T. Stone
T. Stone

Reputation: 19485

Scala implicit conversions that do not apply to certain types

I have a container type that holds metadata associated with a value.

class Container[A](val value: Option[A], val meta: Metadata)

Sometimes it's useful to access the meta but most of the time it's more convenient to work with a value as if it was Option[A]. There is an implicit conversion for this.

object Container {
  implicit def containerToValue[A](c: Container[A]): Option[A] = c.value
}

All of that works fine. The issue is that often there will be an implicit conversion present from A => B and the value happens to be Container[A]. What I'm looking to do is to provide a way to do an implicit conversion basically from Container[A] => Option[B]. My first attempt was something to the effect of:

object Container {
  implicit def containerToValue[A](c: Container[A]): Option[A] = c.value
  implicit def containerToB[A,B](c: Container[A])(implicit conv: (A) => B): Option[B] = c.value.map(conv)
}

Scala didn't like that at all, so as a fallback since in 90% of the cases B will actually be a String, I tried doing something with more of the types filled out:

object Container {
  implicit def containerToValue[A](c: Container[A]): Option[A] = c.value
  implicit def containerToB[A](c: Container[A])(implicit conv: (A) => String): Option[String] = c.value.map(conv)
}

This did a little better but I got a number of errors about ambiguity. What I was wondering is if there was a way to specify that A is not String. Perhaps something like:

implicit def containerToB[A >!> String]

Such that I could tell the compiler this implicit conversion applies only when A isn't String.
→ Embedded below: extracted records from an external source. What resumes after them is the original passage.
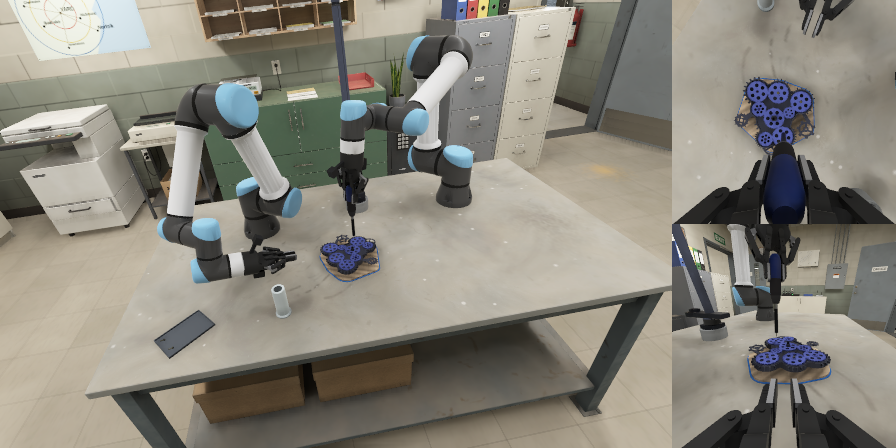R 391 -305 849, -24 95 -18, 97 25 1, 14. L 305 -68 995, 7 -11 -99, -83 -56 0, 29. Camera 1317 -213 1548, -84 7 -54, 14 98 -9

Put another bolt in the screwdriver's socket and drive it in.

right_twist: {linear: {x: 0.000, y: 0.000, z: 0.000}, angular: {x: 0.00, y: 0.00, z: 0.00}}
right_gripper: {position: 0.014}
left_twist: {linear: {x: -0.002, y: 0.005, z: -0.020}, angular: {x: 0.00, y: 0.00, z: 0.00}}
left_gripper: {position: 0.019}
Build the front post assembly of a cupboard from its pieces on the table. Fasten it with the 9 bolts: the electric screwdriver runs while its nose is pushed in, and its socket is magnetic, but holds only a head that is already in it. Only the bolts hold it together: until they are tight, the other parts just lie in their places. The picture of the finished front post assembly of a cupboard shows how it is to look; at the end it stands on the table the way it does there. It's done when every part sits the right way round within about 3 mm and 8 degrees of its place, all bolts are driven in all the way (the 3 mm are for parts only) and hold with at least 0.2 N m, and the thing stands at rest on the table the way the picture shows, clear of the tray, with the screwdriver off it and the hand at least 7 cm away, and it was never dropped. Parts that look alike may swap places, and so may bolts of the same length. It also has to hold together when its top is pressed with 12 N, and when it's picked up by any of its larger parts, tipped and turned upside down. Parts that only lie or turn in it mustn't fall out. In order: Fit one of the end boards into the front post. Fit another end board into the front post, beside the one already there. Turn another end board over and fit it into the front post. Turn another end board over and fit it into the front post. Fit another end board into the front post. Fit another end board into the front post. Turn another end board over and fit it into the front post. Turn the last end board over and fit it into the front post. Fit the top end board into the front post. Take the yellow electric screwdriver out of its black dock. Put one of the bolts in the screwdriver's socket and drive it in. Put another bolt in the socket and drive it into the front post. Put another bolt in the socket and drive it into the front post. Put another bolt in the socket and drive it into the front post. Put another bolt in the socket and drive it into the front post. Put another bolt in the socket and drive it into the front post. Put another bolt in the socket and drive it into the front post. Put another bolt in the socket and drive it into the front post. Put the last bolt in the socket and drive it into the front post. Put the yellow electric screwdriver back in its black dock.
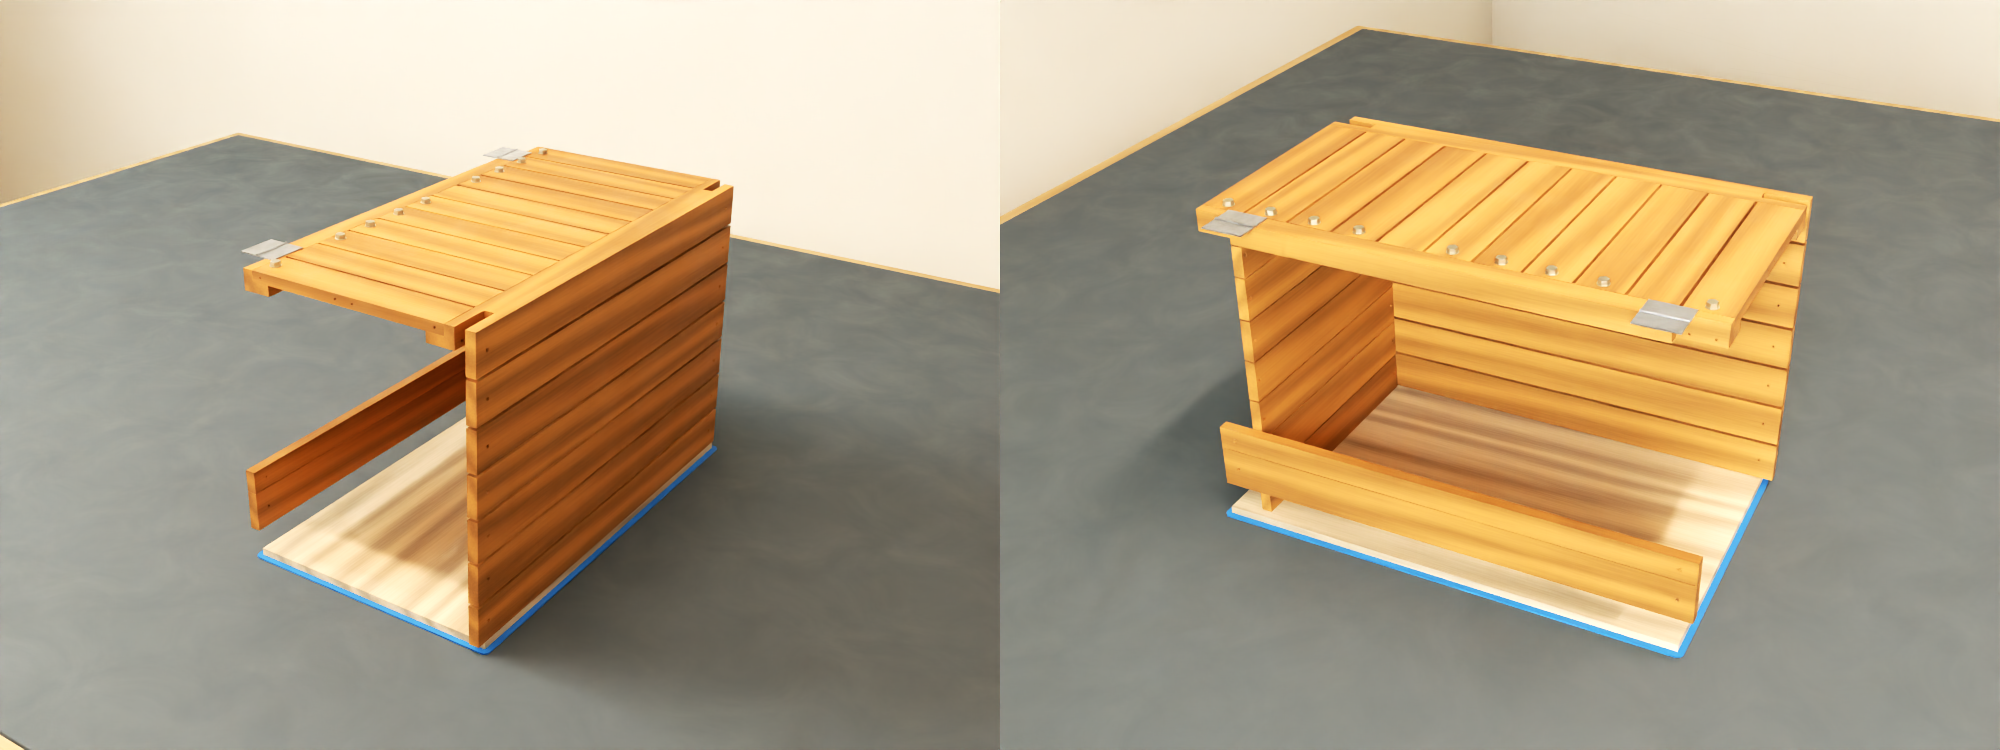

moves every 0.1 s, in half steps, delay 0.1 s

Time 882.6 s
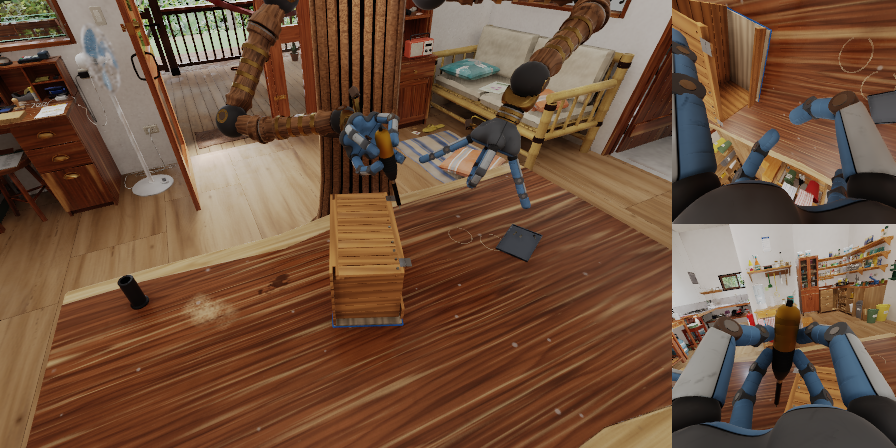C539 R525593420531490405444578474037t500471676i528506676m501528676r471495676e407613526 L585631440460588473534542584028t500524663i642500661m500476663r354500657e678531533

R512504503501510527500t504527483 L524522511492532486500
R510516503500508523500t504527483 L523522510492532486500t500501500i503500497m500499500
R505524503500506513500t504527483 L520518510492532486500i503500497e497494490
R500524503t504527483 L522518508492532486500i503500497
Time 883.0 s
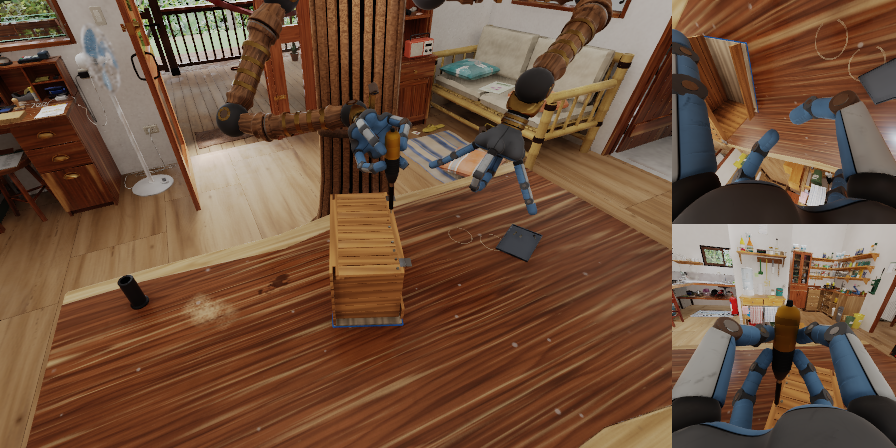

Is there a better way to handle this?

Upvotes: 0

Views: 75

Answers (1)

wheaties
wheaties

Reputation: 35970

Instead of doing an implicit conversion (because they're hard to debug, cause runtime errors when you least expect them, and make the code generally less clear) why not add a type class to the mix so that you can work with things the way you want to work with them?

trait Extractor[A,B]{
  def opt(that: Container[A]): B
}

and then you explicitly create all the various instances that you might want to have:

def myGloriousFunction[B](that: Container[A])(implicit ex: Extractor[A,B]) ={
  val value = ex.opt(that)
  //more stuff
}

It'll handle the finding of the "extractor" for your inner Option and it's still fairly explicit in its signature.